いつものように彼女の部屋へと行くと、そこには誰もいませんでした。
ベッドに触れると、まだ温かかったです。
もしかしたら、どこかに隠れているのかもしれないと思い、部屋を隅々まで探しましたが、やはりいませんでした................。
私は混乱していましたーー彼女の身に何かあったのでしょうか?
でも、彼女が危険な目に遭わされている可能性もありますし、魔王の力を狙っている者の仕業かもしれません。
..................どちらにしろ、早く見つけなくては!
「アリア様!!どこにいるんですか!?」私は叫びながら探し回りましたが、返事はありませんでした。
しかし、きっと近くに隠れているはずです!
「 アリア様!!..............返事をしてください!!」
私が叫ぶと、部屋の隅から物音が聞こえてきました。
そこに彼女はいたのです、私は急いで駆け寄りましたーーそして彼女の姿を見た瞬間、驚きました...............彼女は全身傷だらけで、息をするのも苦しそうな状態でした................。

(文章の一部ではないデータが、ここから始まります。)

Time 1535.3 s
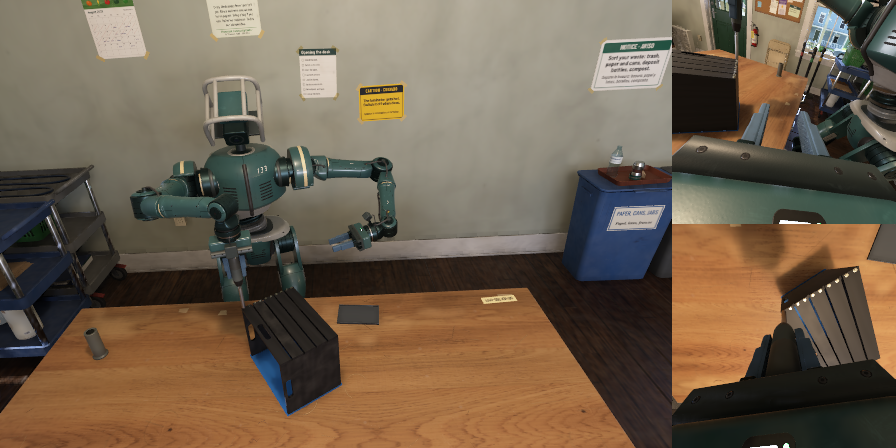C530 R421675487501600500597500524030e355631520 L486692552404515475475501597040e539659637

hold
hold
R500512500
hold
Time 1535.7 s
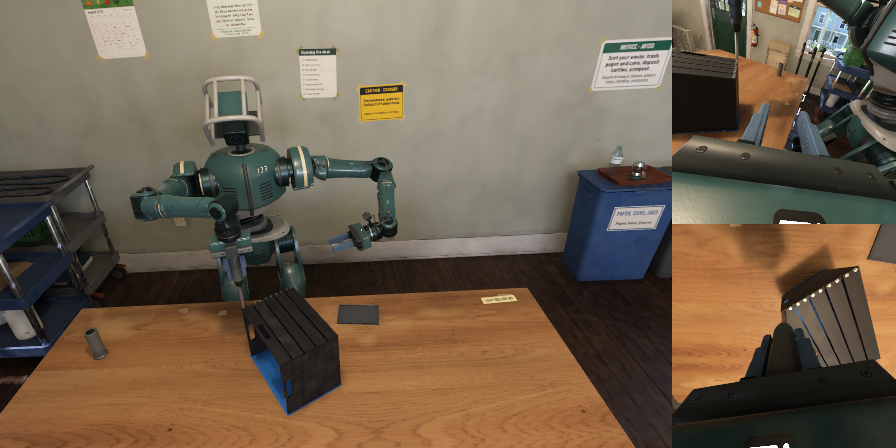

「大丈夫ですか!?」私が声をかける前に、彼女が口を開きました。
(私はもう助からない、だから逃げて!」
彼女は泣きながら訴えてきましたーーでも、私は彼女を一人にするなんて考えられませんでした。
だから、私も泣きながら答えました。
「私も一緒に連れて行ってください!!」
そう言うと、彼女もまた涙を流しながら頷いてくれました................そして二人で手を繋いで歩き出しました。

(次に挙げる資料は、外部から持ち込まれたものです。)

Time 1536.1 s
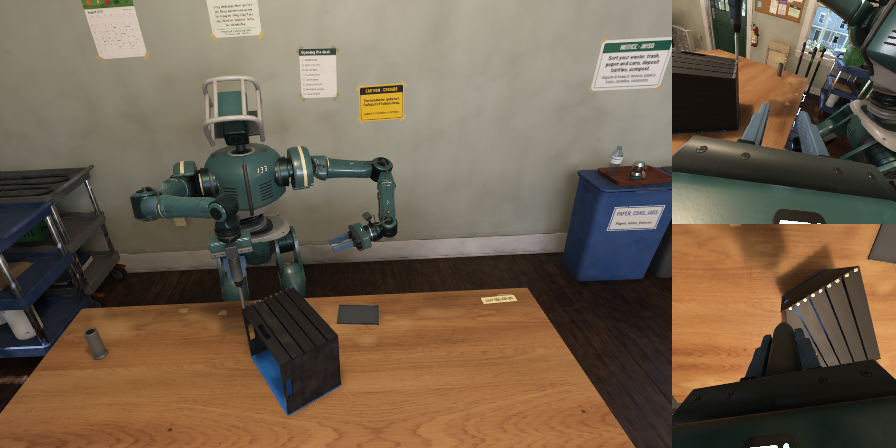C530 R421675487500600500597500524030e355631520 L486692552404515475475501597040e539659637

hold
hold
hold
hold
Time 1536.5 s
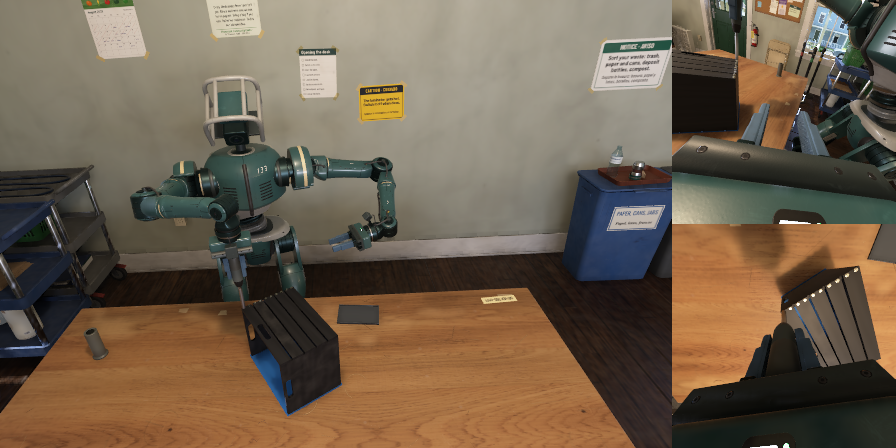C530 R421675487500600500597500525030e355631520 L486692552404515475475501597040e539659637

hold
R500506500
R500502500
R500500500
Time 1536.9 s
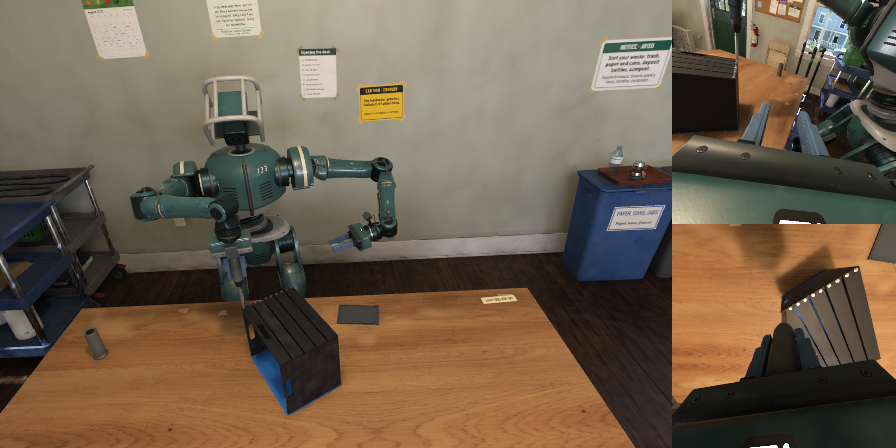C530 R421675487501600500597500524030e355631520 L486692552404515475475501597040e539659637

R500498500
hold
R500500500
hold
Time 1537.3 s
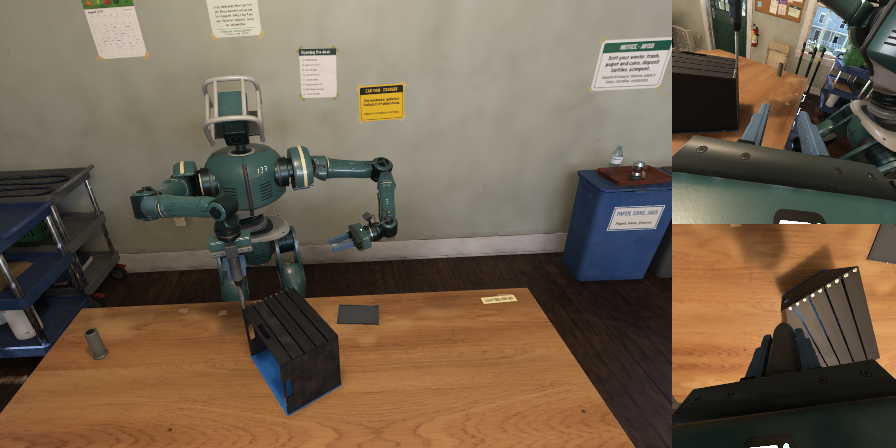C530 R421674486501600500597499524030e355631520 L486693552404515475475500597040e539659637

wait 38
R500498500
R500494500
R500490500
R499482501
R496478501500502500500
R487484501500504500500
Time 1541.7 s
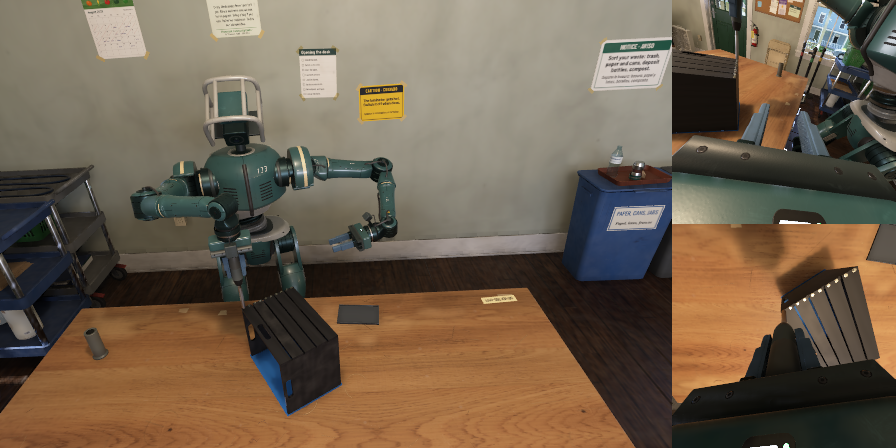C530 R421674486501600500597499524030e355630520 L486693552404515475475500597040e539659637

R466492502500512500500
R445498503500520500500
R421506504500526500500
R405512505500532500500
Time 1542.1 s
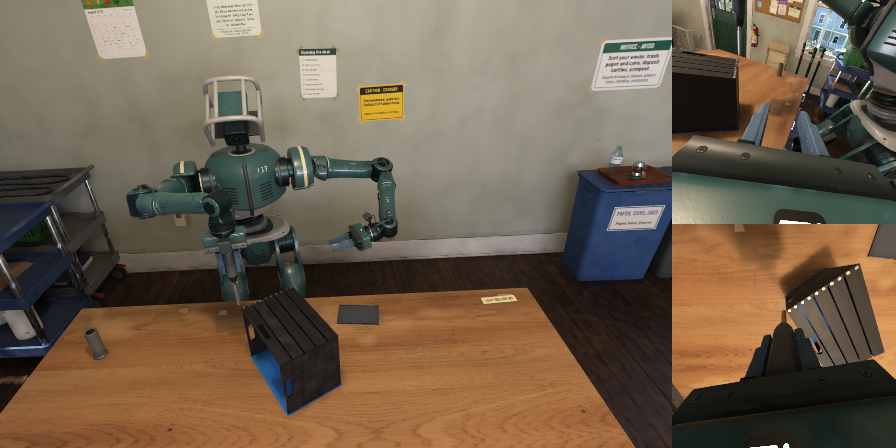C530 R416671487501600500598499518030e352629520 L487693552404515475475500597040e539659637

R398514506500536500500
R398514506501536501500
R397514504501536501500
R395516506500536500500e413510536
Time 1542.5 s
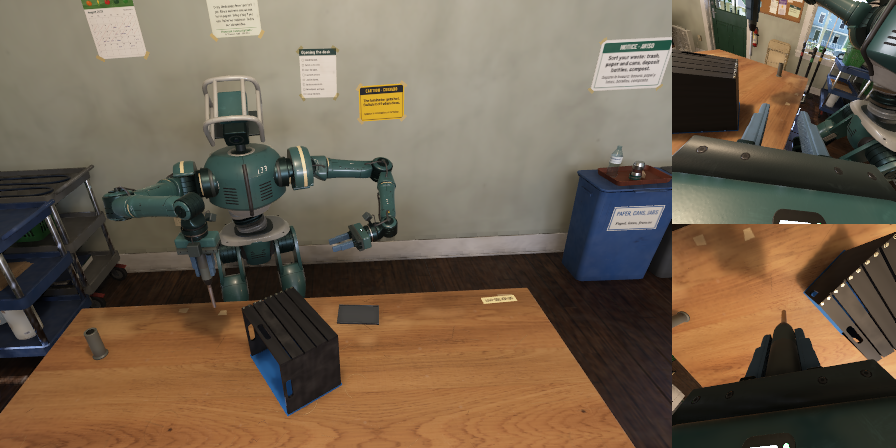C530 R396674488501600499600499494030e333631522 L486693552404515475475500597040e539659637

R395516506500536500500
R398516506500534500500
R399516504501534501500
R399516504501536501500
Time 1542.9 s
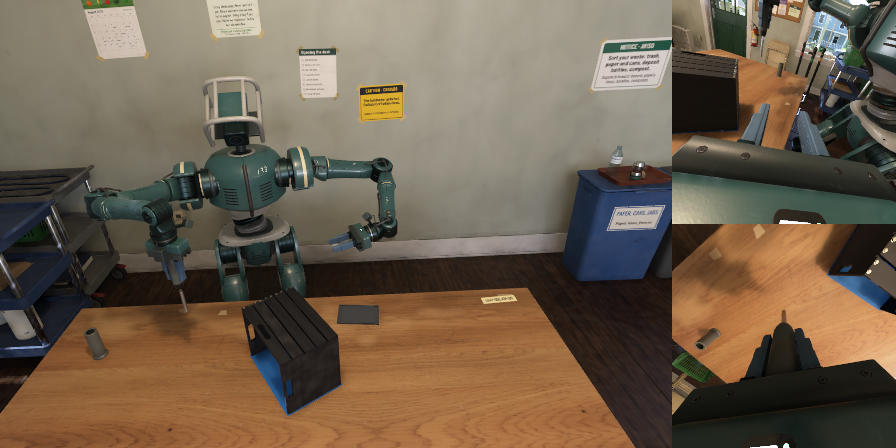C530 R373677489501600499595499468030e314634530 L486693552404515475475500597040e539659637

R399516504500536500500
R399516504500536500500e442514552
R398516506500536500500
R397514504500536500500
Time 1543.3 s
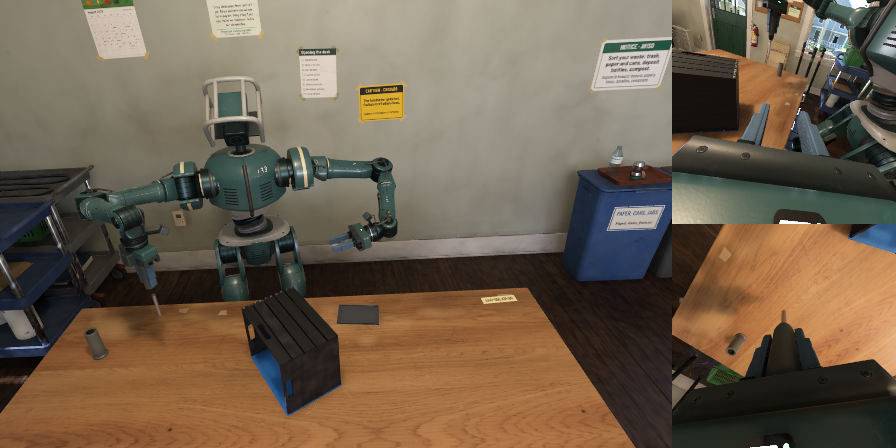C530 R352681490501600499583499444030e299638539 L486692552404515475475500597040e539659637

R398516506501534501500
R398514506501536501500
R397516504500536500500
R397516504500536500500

目的地なんて決まっていませんでしたが、とにかく遠くへ逃げることにしました。
森の奥深くにある小さな小屋に辿り着きました...................そこには誰もいませんでしたが、二人で住むには十分な広さがありました。
私たちはここで新しい生活を始めることに決めたのですーーこれから辛いことが待っているかもしれませんが、彼女と一緒なら頑張れると思いました。
「アリア様!」私は笑顔で彼女の名前を呼びましたーーすると彼女もまた、笑顔を見せてくれました。その笑顔は今までで一番輝いていて綺麗なものでした.................。
「ありがとう、大好きよ」
彼女が言ってくれた言葉は、一生忘れることはありません。
きっとこの笑顔を守るために私は生きてきたのだと思いました...............。